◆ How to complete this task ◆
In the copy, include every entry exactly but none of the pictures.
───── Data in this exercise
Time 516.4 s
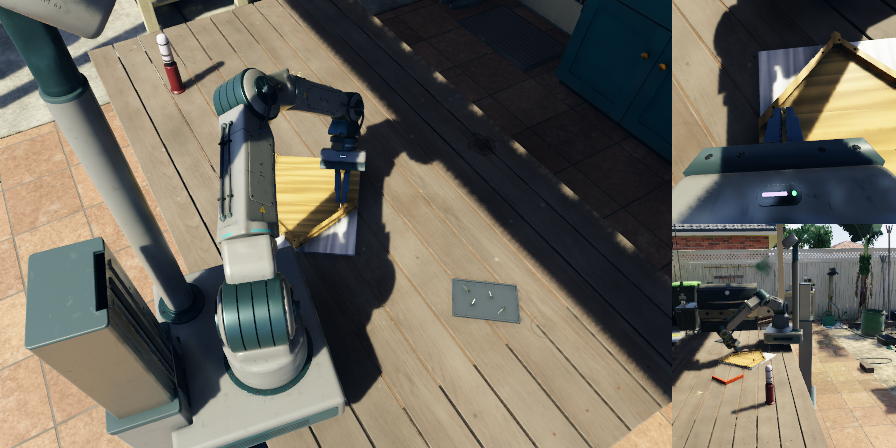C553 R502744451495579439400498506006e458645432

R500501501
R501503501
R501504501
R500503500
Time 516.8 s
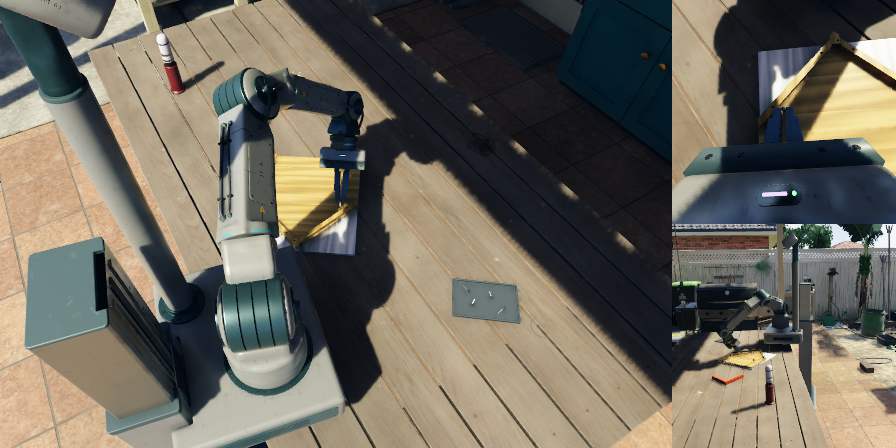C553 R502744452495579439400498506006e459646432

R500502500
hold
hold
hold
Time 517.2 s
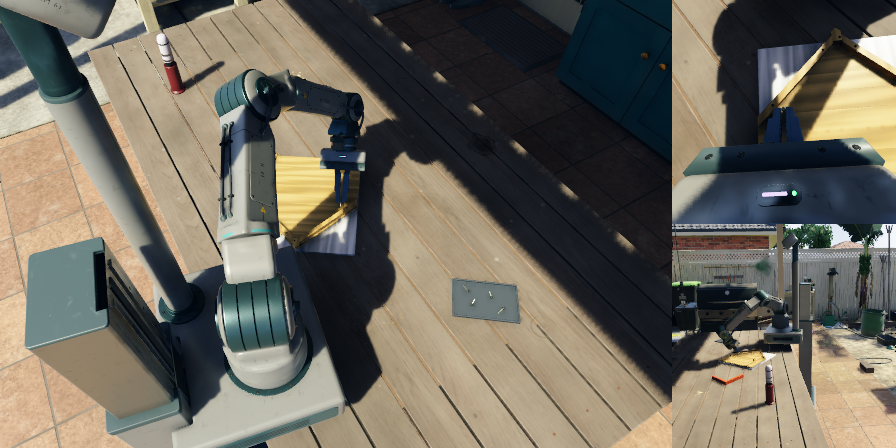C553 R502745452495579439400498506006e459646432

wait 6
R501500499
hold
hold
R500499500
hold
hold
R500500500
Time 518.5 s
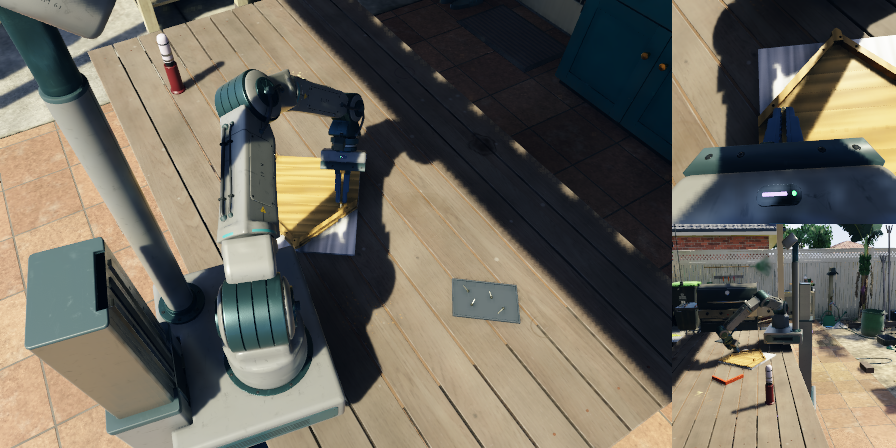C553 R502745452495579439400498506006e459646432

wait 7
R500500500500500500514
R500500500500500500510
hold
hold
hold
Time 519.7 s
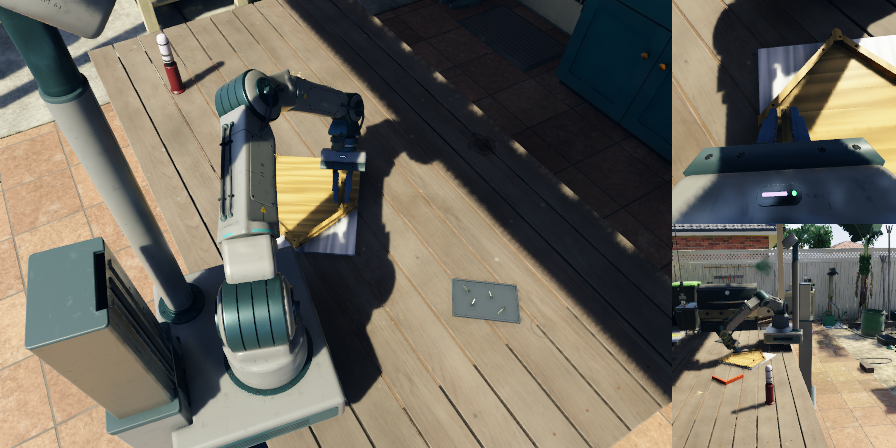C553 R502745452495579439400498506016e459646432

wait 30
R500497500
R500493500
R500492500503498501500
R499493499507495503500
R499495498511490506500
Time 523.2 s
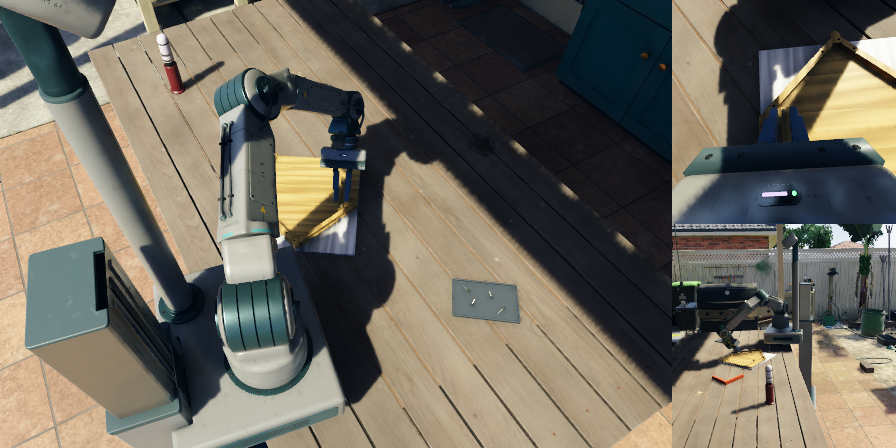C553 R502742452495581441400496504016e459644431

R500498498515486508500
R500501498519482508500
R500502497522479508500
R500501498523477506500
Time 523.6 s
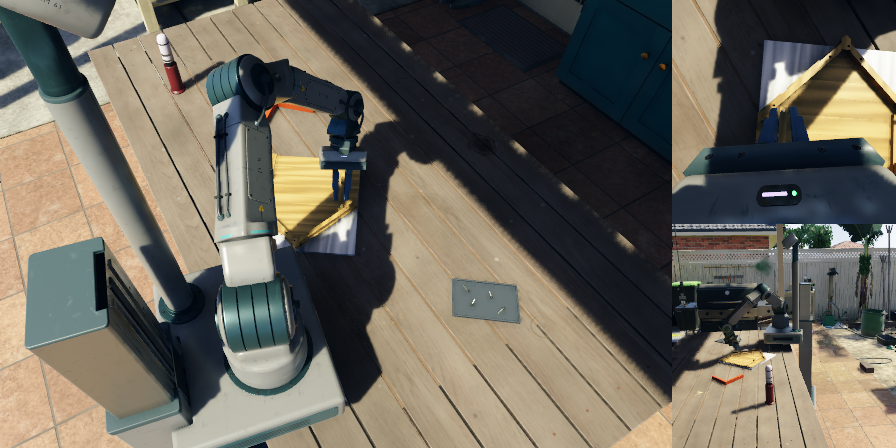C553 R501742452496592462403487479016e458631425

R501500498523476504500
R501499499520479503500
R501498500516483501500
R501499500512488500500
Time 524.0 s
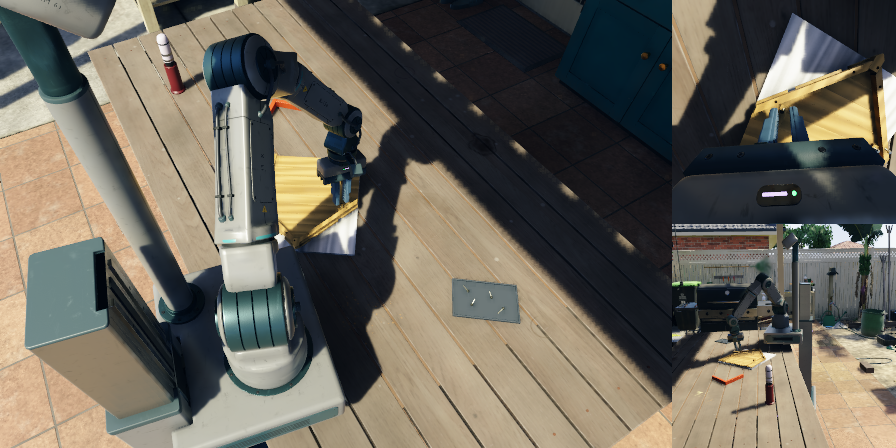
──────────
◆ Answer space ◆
Time 516.4 s
C553 R502744451495579439400498506006e458645432

R500501501
R501503501
R501504501
R500503500
Time 516.8 s
C553 R502744452495579439400498506006e459646432

R500502500
hold
hold
hold
Time 517.2 s
C553 R502745452495579439400498506006e459646432

wait 6
R501500499
hold
hold
R500499500
hold
hold
R500500500
Time 518.5 s
C553 R502745452495579439400498506006e459646432

wait 7
R500500500500500500514
R500500500500500500510
hold
hold
hold
Time 519.7 s
C553 R502745452495579439400498506016e459646432

wait 30
R500497500
R500493500
R500492500503498501500
R499493499507495503500
R499495498511490506500
Time 523.2 s
C553 R502742452495581441400496504016e459644431

R500498498515486508500
R500501498519482508500
R500502497522479508500
R500501498523477506500
Time 523.6 s
C553 R501742452496592462403487479016e458631425

R501500498523476504500
R501499499520479503500
R501498500516483501500
R501499500512488500500
Time 524.0 s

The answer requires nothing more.